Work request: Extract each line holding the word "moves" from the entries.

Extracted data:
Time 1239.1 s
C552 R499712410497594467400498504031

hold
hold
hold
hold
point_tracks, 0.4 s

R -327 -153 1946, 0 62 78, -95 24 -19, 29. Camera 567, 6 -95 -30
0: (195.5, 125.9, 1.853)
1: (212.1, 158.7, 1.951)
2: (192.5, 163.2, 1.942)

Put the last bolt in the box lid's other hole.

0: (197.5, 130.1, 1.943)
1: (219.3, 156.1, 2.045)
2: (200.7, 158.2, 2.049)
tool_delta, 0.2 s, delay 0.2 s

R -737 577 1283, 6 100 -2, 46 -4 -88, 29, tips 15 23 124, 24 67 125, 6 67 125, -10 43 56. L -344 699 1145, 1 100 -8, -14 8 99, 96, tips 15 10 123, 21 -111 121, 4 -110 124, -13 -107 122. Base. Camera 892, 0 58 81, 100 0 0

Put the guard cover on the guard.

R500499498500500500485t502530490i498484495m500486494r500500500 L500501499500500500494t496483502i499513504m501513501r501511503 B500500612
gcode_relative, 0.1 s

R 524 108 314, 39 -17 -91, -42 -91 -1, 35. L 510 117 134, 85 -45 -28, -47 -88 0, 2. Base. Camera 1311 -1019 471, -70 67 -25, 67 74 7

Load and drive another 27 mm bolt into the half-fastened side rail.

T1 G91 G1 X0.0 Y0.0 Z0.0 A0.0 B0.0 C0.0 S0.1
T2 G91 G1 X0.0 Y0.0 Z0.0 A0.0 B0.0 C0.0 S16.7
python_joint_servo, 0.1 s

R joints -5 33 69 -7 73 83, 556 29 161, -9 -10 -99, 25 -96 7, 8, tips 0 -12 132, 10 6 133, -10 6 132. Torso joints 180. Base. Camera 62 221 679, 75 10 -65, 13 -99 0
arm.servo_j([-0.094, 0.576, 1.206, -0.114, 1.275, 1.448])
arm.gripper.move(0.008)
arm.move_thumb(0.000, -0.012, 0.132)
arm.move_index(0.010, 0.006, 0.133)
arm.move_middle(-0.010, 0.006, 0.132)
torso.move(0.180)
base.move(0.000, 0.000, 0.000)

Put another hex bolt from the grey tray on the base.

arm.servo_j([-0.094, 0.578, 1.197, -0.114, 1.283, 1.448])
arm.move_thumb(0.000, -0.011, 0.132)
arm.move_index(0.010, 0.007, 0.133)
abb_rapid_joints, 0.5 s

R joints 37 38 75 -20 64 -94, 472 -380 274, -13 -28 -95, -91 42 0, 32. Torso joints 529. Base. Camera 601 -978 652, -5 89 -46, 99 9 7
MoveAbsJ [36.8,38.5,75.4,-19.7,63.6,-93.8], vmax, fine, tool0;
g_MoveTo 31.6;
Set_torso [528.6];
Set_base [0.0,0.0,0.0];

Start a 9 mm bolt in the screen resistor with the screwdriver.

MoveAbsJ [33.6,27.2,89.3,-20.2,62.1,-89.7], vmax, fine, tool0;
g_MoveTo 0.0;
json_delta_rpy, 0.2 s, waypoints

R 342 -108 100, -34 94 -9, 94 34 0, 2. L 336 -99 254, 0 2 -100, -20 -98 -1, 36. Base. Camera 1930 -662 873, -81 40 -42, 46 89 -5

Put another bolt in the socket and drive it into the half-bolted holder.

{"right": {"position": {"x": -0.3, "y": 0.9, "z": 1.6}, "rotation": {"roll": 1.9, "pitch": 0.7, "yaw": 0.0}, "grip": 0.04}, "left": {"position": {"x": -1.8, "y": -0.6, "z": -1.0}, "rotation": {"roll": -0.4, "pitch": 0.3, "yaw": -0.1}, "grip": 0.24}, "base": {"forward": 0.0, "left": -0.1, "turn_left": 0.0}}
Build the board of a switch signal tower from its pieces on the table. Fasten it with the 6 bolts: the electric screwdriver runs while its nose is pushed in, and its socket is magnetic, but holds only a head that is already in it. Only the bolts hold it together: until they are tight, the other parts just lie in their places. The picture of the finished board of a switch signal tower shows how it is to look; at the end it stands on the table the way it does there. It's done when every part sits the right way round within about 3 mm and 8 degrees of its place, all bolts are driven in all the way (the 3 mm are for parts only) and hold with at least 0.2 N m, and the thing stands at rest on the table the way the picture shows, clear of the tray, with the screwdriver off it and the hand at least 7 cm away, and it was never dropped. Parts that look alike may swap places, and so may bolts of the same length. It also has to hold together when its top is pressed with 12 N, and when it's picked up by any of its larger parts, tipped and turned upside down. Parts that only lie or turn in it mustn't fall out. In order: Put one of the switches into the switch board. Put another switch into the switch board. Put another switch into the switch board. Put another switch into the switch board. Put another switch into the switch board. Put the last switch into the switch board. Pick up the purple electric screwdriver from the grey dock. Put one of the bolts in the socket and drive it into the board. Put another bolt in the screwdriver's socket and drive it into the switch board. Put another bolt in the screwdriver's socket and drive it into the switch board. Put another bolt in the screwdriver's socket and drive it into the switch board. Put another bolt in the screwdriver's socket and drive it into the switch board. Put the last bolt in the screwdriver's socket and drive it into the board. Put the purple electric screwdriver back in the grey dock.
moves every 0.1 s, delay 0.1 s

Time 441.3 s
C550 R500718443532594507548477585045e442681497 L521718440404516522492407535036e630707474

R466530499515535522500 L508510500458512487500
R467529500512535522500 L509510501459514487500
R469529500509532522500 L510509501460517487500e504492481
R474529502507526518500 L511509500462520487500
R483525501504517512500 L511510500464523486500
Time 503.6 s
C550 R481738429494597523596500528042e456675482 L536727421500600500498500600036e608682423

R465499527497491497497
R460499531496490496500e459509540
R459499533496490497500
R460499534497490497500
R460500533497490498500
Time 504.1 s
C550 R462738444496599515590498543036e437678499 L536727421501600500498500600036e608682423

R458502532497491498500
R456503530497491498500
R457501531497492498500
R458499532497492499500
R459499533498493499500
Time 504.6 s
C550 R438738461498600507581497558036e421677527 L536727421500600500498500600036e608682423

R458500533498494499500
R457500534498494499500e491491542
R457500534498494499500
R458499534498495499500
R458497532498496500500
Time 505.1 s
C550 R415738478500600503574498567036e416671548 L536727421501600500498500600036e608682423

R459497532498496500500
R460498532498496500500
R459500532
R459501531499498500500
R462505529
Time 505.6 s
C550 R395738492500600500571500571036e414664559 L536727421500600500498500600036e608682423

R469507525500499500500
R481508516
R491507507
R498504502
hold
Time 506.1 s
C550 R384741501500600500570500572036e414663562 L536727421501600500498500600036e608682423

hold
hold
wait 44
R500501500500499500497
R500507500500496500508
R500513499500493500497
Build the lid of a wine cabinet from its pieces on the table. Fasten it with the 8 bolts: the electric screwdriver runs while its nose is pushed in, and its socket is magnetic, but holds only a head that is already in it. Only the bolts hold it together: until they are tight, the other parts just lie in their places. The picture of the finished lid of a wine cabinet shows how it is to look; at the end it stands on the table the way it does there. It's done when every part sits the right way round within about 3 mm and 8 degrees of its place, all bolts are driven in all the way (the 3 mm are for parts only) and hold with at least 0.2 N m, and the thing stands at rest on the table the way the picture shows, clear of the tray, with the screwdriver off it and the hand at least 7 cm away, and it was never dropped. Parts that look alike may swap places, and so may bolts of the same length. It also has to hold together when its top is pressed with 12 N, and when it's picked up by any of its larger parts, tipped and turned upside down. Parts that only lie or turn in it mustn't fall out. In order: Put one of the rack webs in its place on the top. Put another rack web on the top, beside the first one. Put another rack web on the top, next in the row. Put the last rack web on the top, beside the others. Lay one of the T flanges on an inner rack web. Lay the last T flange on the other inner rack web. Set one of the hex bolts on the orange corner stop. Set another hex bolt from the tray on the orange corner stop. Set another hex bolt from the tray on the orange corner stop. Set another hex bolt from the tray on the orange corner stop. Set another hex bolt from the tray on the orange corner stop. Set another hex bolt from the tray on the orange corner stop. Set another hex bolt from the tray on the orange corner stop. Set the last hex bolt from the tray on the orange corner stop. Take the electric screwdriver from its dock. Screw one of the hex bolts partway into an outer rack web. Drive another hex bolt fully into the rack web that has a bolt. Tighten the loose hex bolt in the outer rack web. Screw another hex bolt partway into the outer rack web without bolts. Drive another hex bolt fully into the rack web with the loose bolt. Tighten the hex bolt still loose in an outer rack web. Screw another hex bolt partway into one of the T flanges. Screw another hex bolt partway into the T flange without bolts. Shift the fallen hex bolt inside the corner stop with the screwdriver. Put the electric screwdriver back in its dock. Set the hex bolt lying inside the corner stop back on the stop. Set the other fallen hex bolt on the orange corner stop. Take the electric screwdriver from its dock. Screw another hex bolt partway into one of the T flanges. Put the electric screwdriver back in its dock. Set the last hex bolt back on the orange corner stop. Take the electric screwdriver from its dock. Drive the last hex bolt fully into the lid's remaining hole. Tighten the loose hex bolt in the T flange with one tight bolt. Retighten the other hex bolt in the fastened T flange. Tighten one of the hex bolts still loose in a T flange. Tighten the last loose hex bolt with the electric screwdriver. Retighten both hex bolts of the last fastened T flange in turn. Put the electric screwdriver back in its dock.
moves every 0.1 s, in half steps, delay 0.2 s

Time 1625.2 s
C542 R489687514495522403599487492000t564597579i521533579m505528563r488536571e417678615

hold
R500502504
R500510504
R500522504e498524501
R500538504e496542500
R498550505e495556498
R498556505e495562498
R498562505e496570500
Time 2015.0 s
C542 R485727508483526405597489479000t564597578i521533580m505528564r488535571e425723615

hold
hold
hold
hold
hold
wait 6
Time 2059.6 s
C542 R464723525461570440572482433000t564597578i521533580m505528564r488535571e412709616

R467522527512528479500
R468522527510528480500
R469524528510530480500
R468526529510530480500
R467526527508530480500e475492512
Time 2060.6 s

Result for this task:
moves every 0.1 s, delay 0.1 s
moves every 0.1 s, in half steps, delay 0.2 s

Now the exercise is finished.